И так было со всеми зверями, которых к нему приводили хозяева. Доктор выслушивал их и прописывал нужное лекарство. А звери возвращались домой и рассказывали своим друзьям и знакомым, что в маленьком домике с большим садом живет самый что ни на есть настоящий звериный доктор. И скоро не только коровы и лошади, но и мелюзга вроде ежей или мышей — летучих и полевых — потянулась к доктору. С самого утра в саду сидели больные звери и ждали, когда доктор их примет и вылечит.

А потом к доктору Дулиттлу стала приходить такая тьма зверей, что ему даже пришлось устроить отдельный вход для разных животных.
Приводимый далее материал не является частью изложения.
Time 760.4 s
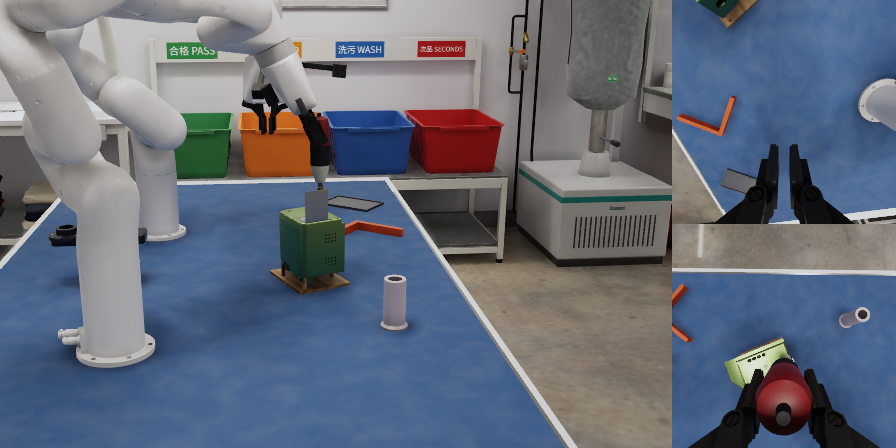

Над парадной дверью он повесил табличку «Для коров», над черным ходом — «Для лошадей», над кухонной дверью — «Для овец». А для мышей была прорыта под землей широкая и удобная норка прямо в подвал, где они мирно ждали, когда доктор спустится к ним.

Несколько лет спустя все живое в окрестностях Паддлеби было лично знакомо с доктором Дулиттлом или хотя бы наслышано о нем. Каждую осень птицы улетали зимовать в теплые края и рассказывали там о замечательном докторе. «Представьте себе, — чирикали они по-птичьи, — он выучил язык зверей и может вылечить любую болезнь». Так о докторе Дулиттле узнали звери во всем мире, и теперь его слава стала намного громче, чем раньше, когда он лечил людей в Паддлеби-на-Марше. А доктор был счастлив, что у него есть пациенты, и не отказывал в помощи даже самой маленькой букашке.

Однажды после обеда Джон Дулиттл читал книгу и делал пометки на полях, а Полли, как обычно, сидела на подоконнике. За окном кружились на ветру осенние листья. Вдруг она расхохоталась.

— Что тебя рассмешило, Полли? — спросил доктор и посмотрел на нее поверх очков.

— Знаешь ли, я тут задумалась… — ответила Полли, не отрывая глаз от кружащихся за окном листьев.

— О чем же ты задумалась?

— О людях. Когда-нибудь они сведут меня с ума. Как же, человек — венец природы! А ведь миру не одна тысяча лет. Почему же они не научились языку зверей? Очень просто догадаться, что если собака виляет хвостом, то она хочет сказать: «Мне весело». И что же дальше? Ты первый из людей заговорил на нашем языке. Боюсь, что и последний. Представляешь, как я злюсь, когда слышу на каждом шагу. «Бедные бессловесные звери, все понимают, а сказать ничего не могут». Я была знакома с попугаем по имени Макао. Эта удивительная птица умела говорить «здравствуйте» на семи языках, а понимала все языки мира. Однажды Макао купил старый седой профессор. Уж не знаю, профессором чего он был, но греческий он коверкал так, что Макао не выдержал и сбежал куда глаза глядят. Я частенько потом думала, куда же подался мой друг Макао? Уж во всяком случае не пропал, географию он знал лучше любого человека. Ах, люди-люди! Если они когда-нибудь поднимутся в воздух, то сразу же задерут нос. А чем гордиться? Летать умеет любой воробей.